Figure 6. Abolishment of Rpb1 sumoylation at K1487 does not affect overall TCR or Rad26-independent TCR.

(A) DNA sequencing gels showing repair of UV-induced cyclobutane pyrimidine dimers (CPDs) in the transcribed strand of the RPB2 gene in rad16 cells expressing wild type (CX85) or K1487R mutant (CX87) Rpb1. (B) DNA sequencing gels showing repair of CPDs in the transcribed strand of the RPB2 gene in rad16 rad26 cells expressing wild type (CX112) or K1487R mutant (CX113) Rpb1. Lanes U are unirradiated controls. Other lanes are samples from cells incubated for different times (min) following UV irradiation.
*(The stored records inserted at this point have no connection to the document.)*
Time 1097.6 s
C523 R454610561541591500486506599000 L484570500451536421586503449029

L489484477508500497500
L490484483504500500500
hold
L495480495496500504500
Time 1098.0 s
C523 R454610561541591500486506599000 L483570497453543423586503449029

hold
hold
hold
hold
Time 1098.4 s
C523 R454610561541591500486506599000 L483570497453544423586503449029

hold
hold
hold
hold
The arrow on the left of the gels indicates the transcription start site of RPB2.

Figure 7. Effects of Rpb1 sumoylation at K1487 on UV-induced Rad53 phosphorylation.
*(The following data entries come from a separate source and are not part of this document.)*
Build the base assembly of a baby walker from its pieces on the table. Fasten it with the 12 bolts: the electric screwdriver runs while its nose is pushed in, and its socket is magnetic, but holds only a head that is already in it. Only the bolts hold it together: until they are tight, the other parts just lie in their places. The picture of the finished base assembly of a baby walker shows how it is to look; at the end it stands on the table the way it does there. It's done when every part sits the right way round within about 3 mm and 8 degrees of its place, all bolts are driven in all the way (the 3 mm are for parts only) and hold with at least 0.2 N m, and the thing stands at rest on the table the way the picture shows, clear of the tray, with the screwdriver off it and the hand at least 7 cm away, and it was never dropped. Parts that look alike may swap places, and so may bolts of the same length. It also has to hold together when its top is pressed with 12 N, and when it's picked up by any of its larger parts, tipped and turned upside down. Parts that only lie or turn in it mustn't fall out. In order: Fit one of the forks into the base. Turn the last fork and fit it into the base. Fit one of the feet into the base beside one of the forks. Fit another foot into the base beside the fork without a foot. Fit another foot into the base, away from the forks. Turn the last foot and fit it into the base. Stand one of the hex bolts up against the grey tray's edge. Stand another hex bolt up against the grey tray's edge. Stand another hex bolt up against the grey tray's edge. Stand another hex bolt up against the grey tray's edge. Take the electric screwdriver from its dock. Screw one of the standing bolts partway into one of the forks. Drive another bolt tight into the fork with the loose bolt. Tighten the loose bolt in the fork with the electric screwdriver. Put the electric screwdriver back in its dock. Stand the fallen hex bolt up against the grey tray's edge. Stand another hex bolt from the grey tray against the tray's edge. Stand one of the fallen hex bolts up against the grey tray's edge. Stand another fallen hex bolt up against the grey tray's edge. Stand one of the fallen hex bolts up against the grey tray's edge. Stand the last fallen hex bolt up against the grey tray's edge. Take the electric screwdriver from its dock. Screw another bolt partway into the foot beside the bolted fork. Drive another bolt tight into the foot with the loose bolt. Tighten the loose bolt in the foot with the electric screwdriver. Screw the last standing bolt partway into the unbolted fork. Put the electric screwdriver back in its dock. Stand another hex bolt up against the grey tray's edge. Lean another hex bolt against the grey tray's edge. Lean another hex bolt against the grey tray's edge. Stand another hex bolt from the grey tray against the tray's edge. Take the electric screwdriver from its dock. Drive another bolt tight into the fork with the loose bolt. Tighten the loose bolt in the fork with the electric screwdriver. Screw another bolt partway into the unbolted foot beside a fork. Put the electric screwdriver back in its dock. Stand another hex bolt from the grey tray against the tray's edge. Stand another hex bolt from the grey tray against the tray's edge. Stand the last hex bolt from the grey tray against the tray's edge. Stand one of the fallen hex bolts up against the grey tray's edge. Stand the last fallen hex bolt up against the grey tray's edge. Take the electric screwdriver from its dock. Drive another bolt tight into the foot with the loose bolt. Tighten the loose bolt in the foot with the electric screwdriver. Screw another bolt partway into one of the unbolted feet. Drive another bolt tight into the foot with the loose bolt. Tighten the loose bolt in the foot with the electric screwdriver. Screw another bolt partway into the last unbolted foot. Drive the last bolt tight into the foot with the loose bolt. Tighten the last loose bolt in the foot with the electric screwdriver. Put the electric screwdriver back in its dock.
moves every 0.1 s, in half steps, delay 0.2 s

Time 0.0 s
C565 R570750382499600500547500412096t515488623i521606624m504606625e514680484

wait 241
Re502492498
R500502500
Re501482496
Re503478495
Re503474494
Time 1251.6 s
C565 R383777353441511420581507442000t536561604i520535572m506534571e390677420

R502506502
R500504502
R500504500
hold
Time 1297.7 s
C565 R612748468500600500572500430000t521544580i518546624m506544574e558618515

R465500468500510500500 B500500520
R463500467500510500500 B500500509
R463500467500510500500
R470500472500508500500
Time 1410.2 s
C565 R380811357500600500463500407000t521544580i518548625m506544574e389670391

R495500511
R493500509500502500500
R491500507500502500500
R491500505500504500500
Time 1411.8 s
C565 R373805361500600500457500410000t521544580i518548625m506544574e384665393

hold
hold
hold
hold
(A–C) UV-induced Rad53 phosphorylation in log phase wild type (for NER genes) cells expressing wild type (CX84) or K1487R mutant (CX79) Rpb1. (D–F) UV-induced Rad53 phosphorylation in log phase rad16 cells expressing wild type (CX85) or K1487R mutant (CX87) Rpb1. (G–I) UV-induced Rad53 phosphorylation in log phase rad16 rad26 cells expressing wild type (CX112) or K1487R mutant (CX113) Rpb1. The cells were irradiated with UV and incubated in a rich medium at 30°C. Whole cell extracts were prepared from the cells at different times of the post-UV incubation. Rad53 in the whole cell extracts was probed with an anti-Rad53 antibody on Western blots. p and u on the left of the blots indicate bands of phosphorylated and unphosphorylated Rad53, respectively. Plots C, F and I show ratios of phosphorylated Rad53 (Rad53p) to unphosphorylated Rad53 (Rad53u) in the wild type, rad16 and rad16 rad26 cells, respectively. Error bars represents standard deviations.